Nostalgia insular entre rejas

"Hace de esto 35 años. Y desde entonces nunca he faltado, salvo cuando me lo han impedido reteniéndome en lugares bastante poco confortables. Tengo que decirles que en aquellos veranos, que no fueron pocos, que estuve encerrado, en un almacén en el que trabajaba para los presos, existía un pequeño orificio de entrada de aire y luz. Todas las tarde, cuando se ponía el sol y el calor podía ser más llevadero, me sentaba en una silla y miraba por aquel orificio la luz. Y soñaba. Soñaba con Mallorca, Imaginaba a mi familia, a mis amigos, las puestas de sol del poniente en Pollensa, las calas de la Costa Norte... En fin, soñaba y soñar sin nostalgia, soñar con cariño, es una forma de vivir en el corazón lo que no puedes vivir en el exterior".

El fantasma de Can Poleta

"Y nosotros, mi familia y yo, queríamos y queremos a ese trozo de tierra al que llaman Can Poleta, que luego descubrí que quiere decir casa del napolitano, así que allí vivió un napolitano y también, según me dijeron, un fantasma inglés, al que llamaban Oliver. Recuerdo que cuando era presidente del Banco, los encargados de mi seguridad, que dormían en la torre de Can Poleta, decían que oían ruidos raros por las noches. Yo les expliqué que era Oliver, el fantasma. Y, a pesar de que se dedicaban a la seguridad, tenían miedo y no quería subir a dormir allí".

La locura necesaria

"Por cierto, ¿alguien conoce un espectáculo más impresionante que una tormenta de finales de agosto sentado en una piedra en las cercanías de Lluch? Es maravilloso.
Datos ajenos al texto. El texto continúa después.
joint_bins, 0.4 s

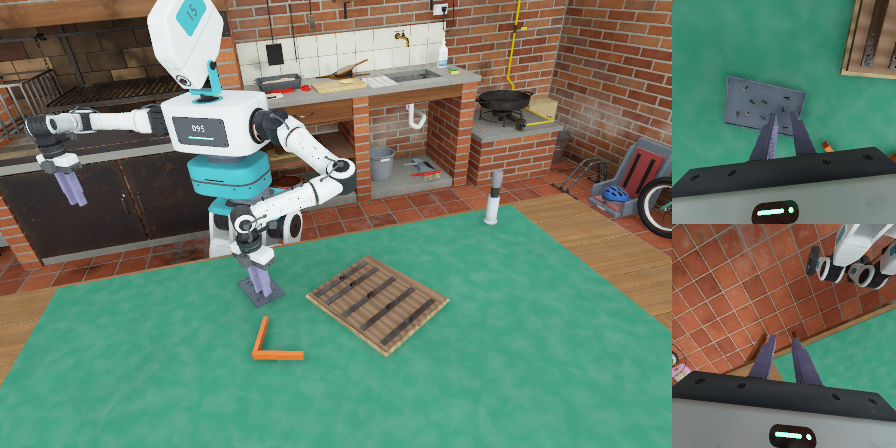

Dicen que hay que estar un poco loco. Pero es que para vivir la vida en plenitud un poco de locura, no mucha, pero un poco de locura es necesaria. Si no nos acartonamos".

La muerte de su mujer

"Lourdes, contra todos los médicos oficiales, contra todos los que diagnosticaban su estado, quiso venir aquí, a Mallorca, a ver sus tierras, a sentir su mar, a estar con Biel y María, con las piedras de su casa, con sus olivos, con sus amaneceres, con sus atardeceres, con las arenas de sus playas, con sus recuerdos. Silenciosa paseaba más cansada físicamente, pero más llena de ternura en su alma. Vino a despedirse. Yo diría que vino a quedarse aquí. Quería que su espíritu quedara por siempre prendido de este rincón de la tierra".